Carr is seeing children from all over Alberta with this program. To be eligible, a patient has to be able to make it to his office or another approved, controlled environment every four weeks so that the consumption of a milk dose can be medically supervised. The Edmonton allergists are enrolling children who are school-age and who have a convincing reaction during an initial oral challenge. (A recent anaphylactic reaction is adequate in some cases.)

After the first challenge session, desensitization under an allergist’s care works like this:

In the first phase at home, parents make up a 1-to-25 part dilution of milk. With an eyedropper, a parent puts one drop of that solution on the child’s tongue. That’s done daily for a week. (Many patients take the first dose in the allergist’s office.)

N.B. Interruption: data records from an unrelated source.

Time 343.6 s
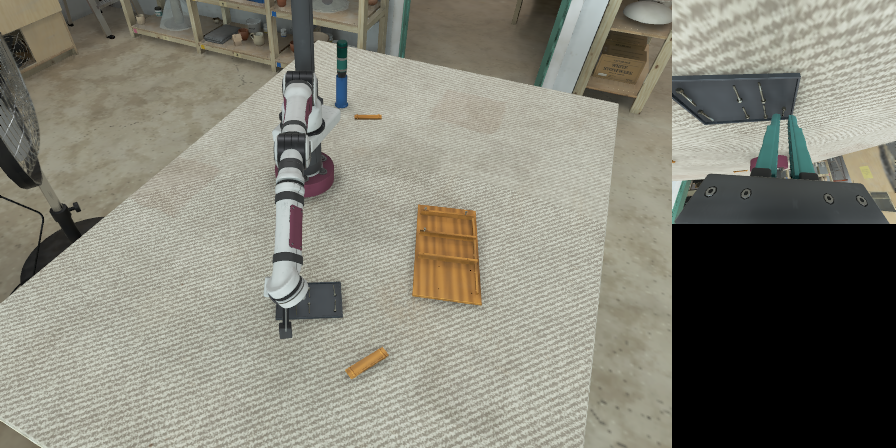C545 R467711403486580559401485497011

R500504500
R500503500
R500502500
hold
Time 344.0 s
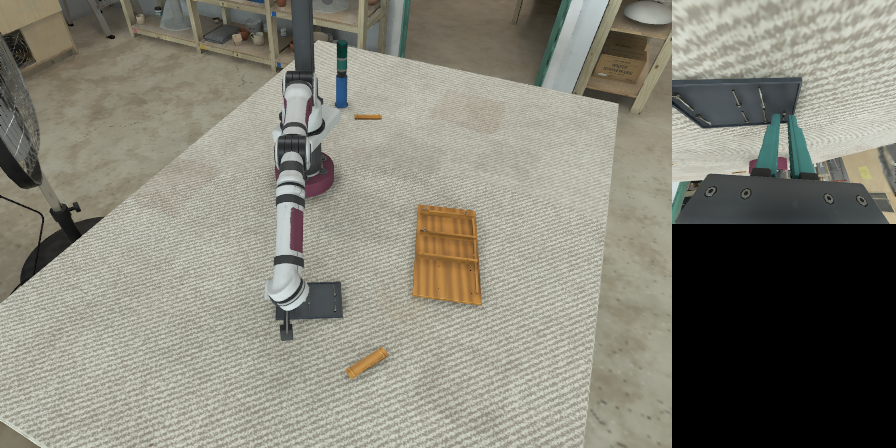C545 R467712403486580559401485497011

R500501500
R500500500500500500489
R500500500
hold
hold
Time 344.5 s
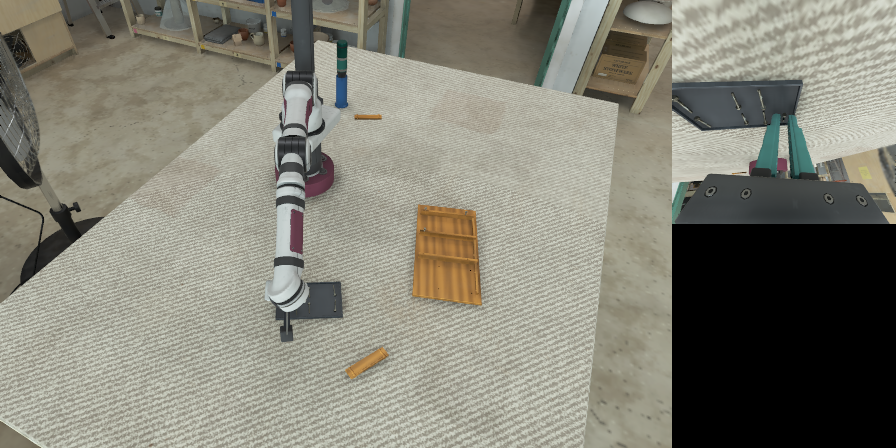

Assuming there are no serious symptoms, the dose increases to two drops by Day 7, and doubles every week for five weeks. By Day 49, the child is switched from the solution to five drops of undiluted milk. Those doses double weekly until the six-month mark, when the child drinks 200 millilitres of milk daily.

If this goes well, he (or she) starts eating other dairy products. The child also takes an antihistamine daily to help the treatment work and to minimize side effects. If reactions persist, families are told to slow down the dose increases.